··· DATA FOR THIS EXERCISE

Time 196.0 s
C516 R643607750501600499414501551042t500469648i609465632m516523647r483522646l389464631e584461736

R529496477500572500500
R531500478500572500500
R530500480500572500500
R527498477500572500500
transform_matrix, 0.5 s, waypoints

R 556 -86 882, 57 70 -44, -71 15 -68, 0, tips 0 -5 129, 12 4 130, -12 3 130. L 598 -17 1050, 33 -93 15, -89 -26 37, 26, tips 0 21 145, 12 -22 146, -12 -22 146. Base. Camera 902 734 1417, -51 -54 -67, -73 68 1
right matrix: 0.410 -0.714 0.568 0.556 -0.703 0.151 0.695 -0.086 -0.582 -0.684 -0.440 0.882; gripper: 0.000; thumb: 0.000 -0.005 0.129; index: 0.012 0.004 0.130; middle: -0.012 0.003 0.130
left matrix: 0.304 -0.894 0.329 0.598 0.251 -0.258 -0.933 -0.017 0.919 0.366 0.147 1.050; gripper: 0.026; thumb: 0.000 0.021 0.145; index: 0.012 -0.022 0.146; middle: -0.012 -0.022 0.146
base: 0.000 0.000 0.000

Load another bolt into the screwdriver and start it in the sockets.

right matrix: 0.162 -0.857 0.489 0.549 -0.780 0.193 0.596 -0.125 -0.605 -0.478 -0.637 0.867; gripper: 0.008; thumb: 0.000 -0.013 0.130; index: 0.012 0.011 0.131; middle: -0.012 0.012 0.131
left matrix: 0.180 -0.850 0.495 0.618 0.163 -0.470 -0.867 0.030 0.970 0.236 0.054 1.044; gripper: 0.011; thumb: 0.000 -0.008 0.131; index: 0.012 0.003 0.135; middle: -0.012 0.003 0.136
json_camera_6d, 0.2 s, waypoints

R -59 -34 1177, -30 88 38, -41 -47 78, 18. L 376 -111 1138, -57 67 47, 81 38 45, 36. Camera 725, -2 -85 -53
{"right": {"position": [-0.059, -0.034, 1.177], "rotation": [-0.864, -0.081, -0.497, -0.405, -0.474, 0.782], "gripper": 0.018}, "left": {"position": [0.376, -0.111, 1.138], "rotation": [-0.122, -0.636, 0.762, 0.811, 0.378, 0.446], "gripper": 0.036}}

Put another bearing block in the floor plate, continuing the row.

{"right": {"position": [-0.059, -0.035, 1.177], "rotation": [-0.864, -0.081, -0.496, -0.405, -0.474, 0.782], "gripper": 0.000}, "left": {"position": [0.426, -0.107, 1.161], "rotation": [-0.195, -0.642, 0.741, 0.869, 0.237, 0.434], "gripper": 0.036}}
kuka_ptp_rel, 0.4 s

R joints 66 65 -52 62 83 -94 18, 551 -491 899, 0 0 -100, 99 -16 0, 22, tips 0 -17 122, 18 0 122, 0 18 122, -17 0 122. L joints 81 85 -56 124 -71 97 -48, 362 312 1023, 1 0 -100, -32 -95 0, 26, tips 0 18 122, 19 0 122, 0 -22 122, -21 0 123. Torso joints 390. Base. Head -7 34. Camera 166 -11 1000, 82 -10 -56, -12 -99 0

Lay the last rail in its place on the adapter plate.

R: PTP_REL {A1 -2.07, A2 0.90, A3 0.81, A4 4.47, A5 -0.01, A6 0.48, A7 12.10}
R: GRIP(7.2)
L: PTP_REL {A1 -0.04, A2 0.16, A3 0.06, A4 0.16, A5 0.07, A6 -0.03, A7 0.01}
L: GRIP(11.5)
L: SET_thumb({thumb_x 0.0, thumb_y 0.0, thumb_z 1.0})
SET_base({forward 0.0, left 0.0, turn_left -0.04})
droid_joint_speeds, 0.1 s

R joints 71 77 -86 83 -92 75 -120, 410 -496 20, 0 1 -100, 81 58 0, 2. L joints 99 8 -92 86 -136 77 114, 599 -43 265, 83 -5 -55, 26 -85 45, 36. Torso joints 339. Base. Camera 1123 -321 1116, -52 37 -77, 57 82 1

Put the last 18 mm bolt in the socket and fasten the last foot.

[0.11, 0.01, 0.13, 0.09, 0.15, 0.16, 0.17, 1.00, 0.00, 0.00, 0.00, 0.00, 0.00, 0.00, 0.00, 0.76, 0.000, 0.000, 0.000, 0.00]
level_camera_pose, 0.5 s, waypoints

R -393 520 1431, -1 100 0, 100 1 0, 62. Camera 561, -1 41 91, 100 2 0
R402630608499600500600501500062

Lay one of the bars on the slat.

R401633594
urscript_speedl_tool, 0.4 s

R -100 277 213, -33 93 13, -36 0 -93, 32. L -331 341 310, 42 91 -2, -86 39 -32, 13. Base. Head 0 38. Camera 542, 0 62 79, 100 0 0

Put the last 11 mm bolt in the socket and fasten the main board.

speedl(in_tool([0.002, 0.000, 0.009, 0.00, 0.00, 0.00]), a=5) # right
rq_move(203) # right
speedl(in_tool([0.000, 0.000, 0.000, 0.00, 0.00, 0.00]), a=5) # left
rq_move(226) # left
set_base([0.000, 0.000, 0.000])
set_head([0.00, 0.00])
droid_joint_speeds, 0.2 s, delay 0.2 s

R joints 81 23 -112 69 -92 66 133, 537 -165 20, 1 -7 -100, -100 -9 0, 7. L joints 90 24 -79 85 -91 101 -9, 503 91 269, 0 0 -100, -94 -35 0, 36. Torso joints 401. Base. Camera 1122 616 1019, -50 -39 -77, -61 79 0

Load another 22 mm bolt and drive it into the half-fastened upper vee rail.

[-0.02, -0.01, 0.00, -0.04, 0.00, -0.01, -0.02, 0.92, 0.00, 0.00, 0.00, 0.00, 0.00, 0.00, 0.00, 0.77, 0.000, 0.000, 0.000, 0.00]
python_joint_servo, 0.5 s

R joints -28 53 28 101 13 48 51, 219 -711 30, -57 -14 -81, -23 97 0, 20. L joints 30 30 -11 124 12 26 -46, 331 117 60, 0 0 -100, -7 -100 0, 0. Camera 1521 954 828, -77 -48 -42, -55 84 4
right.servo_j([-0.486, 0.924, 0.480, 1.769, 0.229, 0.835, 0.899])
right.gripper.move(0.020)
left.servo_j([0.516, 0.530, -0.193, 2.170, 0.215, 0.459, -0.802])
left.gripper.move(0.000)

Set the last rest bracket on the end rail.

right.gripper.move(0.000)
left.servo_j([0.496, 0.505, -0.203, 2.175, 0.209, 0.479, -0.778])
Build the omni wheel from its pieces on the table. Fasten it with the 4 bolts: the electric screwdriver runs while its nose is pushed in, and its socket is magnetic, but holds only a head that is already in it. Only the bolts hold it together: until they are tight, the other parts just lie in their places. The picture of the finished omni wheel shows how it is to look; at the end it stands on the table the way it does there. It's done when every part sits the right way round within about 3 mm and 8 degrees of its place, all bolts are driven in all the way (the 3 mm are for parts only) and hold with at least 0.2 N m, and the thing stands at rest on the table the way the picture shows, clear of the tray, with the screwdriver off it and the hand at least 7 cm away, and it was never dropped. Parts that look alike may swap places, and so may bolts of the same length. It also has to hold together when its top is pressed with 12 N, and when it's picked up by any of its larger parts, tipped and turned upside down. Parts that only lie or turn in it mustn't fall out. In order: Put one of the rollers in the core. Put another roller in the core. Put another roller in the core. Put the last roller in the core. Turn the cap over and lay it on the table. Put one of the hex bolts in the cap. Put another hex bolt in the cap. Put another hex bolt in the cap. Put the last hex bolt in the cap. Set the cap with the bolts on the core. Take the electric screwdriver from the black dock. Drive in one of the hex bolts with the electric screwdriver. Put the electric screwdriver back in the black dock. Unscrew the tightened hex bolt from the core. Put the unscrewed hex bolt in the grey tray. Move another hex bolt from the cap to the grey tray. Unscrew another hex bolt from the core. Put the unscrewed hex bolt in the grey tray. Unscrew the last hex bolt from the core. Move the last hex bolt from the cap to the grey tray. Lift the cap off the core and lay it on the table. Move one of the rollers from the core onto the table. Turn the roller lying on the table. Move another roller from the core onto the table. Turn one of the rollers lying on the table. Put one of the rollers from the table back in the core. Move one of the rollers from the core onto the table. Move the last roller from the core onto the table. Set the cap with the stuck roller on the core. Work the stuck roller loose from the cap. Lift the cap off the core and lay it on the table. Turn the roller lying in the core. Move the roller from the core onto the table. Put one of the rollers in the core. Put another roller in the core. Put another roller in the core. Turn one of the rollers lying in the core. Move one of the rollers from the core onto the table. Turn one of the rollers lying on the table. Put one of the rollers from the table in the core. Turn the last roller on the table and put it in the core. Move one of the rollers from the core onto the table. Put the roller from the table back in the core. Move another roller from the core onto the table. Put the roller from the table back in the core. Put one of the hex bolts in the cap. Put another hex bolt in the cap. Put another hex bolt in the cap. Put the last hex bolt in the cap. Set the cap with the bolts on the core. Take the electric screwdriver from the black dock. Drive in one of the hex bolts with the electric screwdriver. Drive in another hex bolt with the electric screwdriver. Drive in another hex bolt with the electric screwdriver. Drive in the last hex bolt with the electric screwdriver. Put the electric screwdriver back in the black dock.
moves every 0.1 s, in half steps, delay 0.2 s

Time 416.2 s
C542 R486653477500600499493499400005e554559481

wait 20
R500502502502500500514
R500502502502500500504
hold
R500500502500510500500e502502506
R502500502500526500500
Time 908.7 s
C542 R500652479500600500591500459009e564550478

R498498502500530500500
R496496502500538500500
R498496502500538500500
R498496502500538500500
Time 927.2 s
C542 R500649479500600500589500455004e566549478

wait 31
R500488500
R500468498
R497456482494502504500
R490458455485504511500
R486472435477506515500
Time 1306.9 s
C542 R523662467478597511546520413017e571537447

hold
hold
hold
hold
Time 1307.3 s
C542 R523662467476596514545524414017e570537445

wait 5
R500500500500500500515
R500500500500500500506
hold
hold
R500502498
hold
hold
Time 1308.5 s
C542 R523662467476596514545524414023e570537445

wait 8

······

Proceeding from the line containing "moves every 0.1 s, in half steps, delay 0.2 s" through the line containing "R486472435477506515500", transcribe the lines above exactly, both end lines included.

moves every 0.1 s, in half steps, delay 0.2 s

Time 416.2 s
C542 R486653477500600499493499400005e554559481

wait 20
R500502502502500500514
R500502502502500500504
hold
R500500502500510500500e502502506
R502500502500526500500
Time 908.7 s
C542 R500652479500600500591500459009e564550478

R498498502500530500500
R496496502500538500500
R498496502500538500500
R498496502500538500500
Time 927.2 s
C542 R500649479500600500589500455004e566549478

wait 31
R500488500
R500468498
R497456482494502504500
R490458455485504511500
R486472435477506515500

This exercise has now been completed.